Type III (Major—Composite Reconstruction)
In major cases, there is a total absence of septal support for the cartilaginous vault, columellar, nasal tip, and external valves. Flattening of the nose is obvious in all views.
Type IV (Severe—Structural Reconstruction)
These cases represent the end stage of septal collapse. They are compounded by bony vault disruption and severe contracture of the nasal lining often associated with major septal perforations. Septal collapse has occurred resulting in cartilage vault depression and columellar shortening. The nasal tip has lost its projection and the nostrils are broad. There is no support to the vestibular and nostril valves with dramatic compromise of the external airway. The nasal loblule is often rotated upward. The nose is short in absolute terms and further emphasized by an acute nasolabial angle. Depression of the bony vault is a major factor that may limit support for the reconstruction.
TYPE V (Catastrophic—Nasal Reconstruction)
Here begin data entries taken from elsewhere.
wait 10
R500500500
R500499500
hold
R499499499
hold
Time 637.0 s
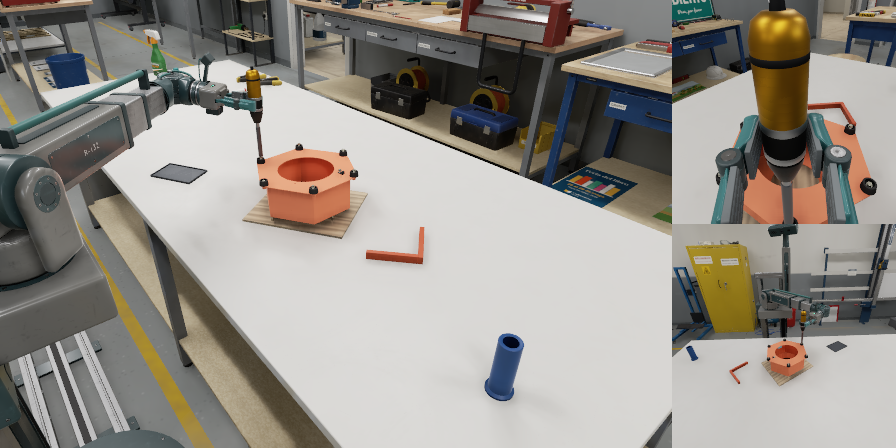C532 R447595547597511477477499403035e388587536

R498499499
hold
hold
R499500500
The majority of these cases have progressed from reconstructive aesthetic rhinoplasty to aesthetic reconstruction of the nose and its adjacent tissues. Many will require forehead flaps for either lining or skin coverage. Equally significant, the bony deformity extends farther into the facial skeleton, warranting some type of degloving approach and extensive bone grafting and/or plating. These cases are best referred to surgeons who have a high degree of special expertise.
Treatment
The surgical correction of saddle nose deformity should be approached and planned in the same intricate manner as any major nasal reconstruction case. Burget and Mennick have worked extensively to develop an algorithmic approach to rebuilding complex nasal defects. Preoperative deficiencies in bony and cartilaginous support, internal nasal lining, and external coverage must all be determined. Less severe deformities, where supporting structures remain strong, can be simply treated with dorsal onlay grafts. When upper lateral cartilage weakness exists, middle vault integrity must be reestablished. Spreader grafts help restore the internal nasal valve ( Figures 23-1 and 23-2 ); severe upper lateral cartilage collapse may require replacement Batten grafts. Obviously every patient will be unique in all of these categories, dictating a slightly different plan for each operation. The basic components to consider follow:
- 1
Reestablishing support: When the quadrangular cartilage is no longer able to support the nasal roof, it must be either buttressed or, better yet, replaced. Autologous rib cartilage is the ideal material for this purpose since it is abundant in supply and extremely strong in form.
- 2
Addressing the airway: As the degree of saddling becomes more severe, there appears to be an increasing need for restoration of both the internal and external nasal valves. Spreader grafts must be used as part of the reconstruction, frequently in concert with the septal support and/or replacement grafts. When external valve collapse occurs or the upper lateral cartilages are no longer sufficient, batten grafts should be used to reestablish the requisite support. With severe scarring, as occurs in the multiply operated patient and the advanced cocaine nose, large batten grafts from the eighth costal cartilage frequently work the best. For patients with compromised nasal lining and alar retraction, skin–cartilage ear composite grafts work well to augment the lining and prevent recurrent retraction. In severe cases, the addition of alar rim grafts may be necessary.
- 3
The nasal tip: Support is essential. With the exception of septal replacement grafts, the columellar strut is the most important determinant of long-term tip support and projection ( Figure 23-3 ). In saddle noses, the scarring is severe and ear cartilage clearly lacks the requisite strength to resist the inevitable contractile forces of the skin envelope. A large post of costal cartilage works extremely well as a columellar strut. For the best aesthetic reconstruction, it is wise to place this graft as a stand-alone graft instead of incorporating it or attaching it to the septal replacement graft. Once the support is reestablished, then the tip structure can be defined by either suturing the existing alar cartilages or replacing them with tip grafts.